1756 marked the end of a major page of Haydn’s life. The Rohrau wheelwright’s son had come a long way from rubbing two sticks together to simulate playing a violin, to singing in the St. Stephen’s Cathedral Boys Choir and Schönbrunn Palace. The years of learning how to do more with his muse while teaching others and making contacts in the music world were now coming to an end. All the pieces were in place to launch a career which, although belated, would flower more lastingly than that of any other's of his peers and launch a new age in music into the bargain!

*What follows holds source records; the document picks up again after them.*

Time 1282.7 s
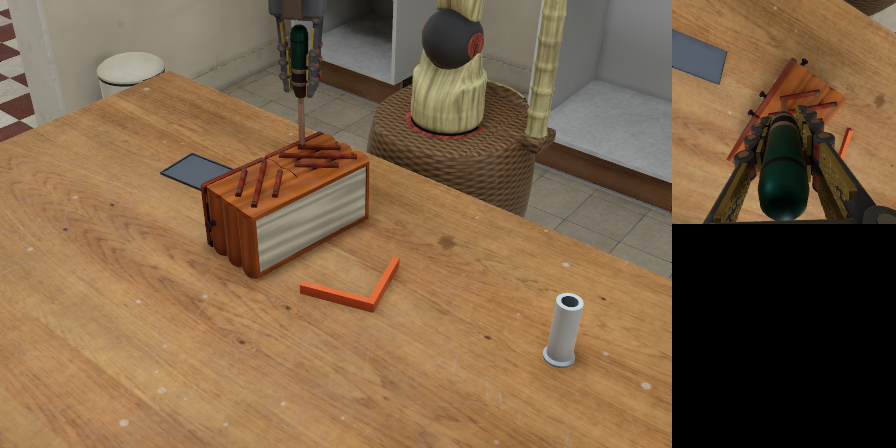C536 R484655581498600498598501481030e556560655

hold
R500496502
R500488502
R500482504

As we have seen, 1756 was very likely the year in which he renewed an earlier acquaintance with Carl Joseph Fürnberg. He had met Fürnberg a few years earlier when all his meager possessions were stolen and Fürnberg aided him in getting back on his feet from the disaster by supplying free room and board for two months. It is highly likely the earliest string trios were written for him. So Haydn knew him and had every reason to be well disposed towards him. When, in 1756, Fürnberg invited him to his summer place, Weinzerl, on the Danube west of the city, Haydn duly arrived with violin case under his arm for a few weeks of succor from the city heat. Fürnberg was a great lover of music who couldn’t afford his own band, so he invited all the musicians that he knew to come visit in the summer to vacation there and make music for him. That summer, there were present along with Haydn, another violinist, a violist and a violone or cello player. To accommodate them, Haydn wrote a few ‘divertimenti a quattro’. He told Griesinger about this many years later and wrote down the incipit of the first piece he composed. It is the quartet in Bb that we call today Opus 1 #1. So we know the general circumstances of the composition of the first quartets, but details beyond that are sadly lacking. How many were composed that first year? How many in subsequent years? How did Haydn distribute them? What was the venue for other than the first few? So many questions!!
Before disappearing from Haydn’s life, Fürnberg did one other great service for our lad. He introduced him to one or another of the Counts Morzin, father and son. The likely choice as Haydn’s first employer was the father, Franz Ferdinand. His palace in Bohemia was the likely spot from which so many of Haydn’s early works emanated. Also living there were his son, Carl Joseph, and Carl’s wife Wilhelmine. As so often in Haydn’s early life, we are not just overrun with documents and descriptions of Haydn’s duties and daily life. So much ‘knowledge’ is actually rather more like inference. In addition to leading Morzin’s tiny orchestra, he was also Wilhelmine’s music teacher, and supplied music for the orchestra and chamber musicians as well as for lessons. The time range for these activities would appear to be sometime in 1757 to latest 1760. As we will see, he wrote a huge amount of very fine music in that time: Haydn the apprentice was gone - Long live Haydn the journeyman!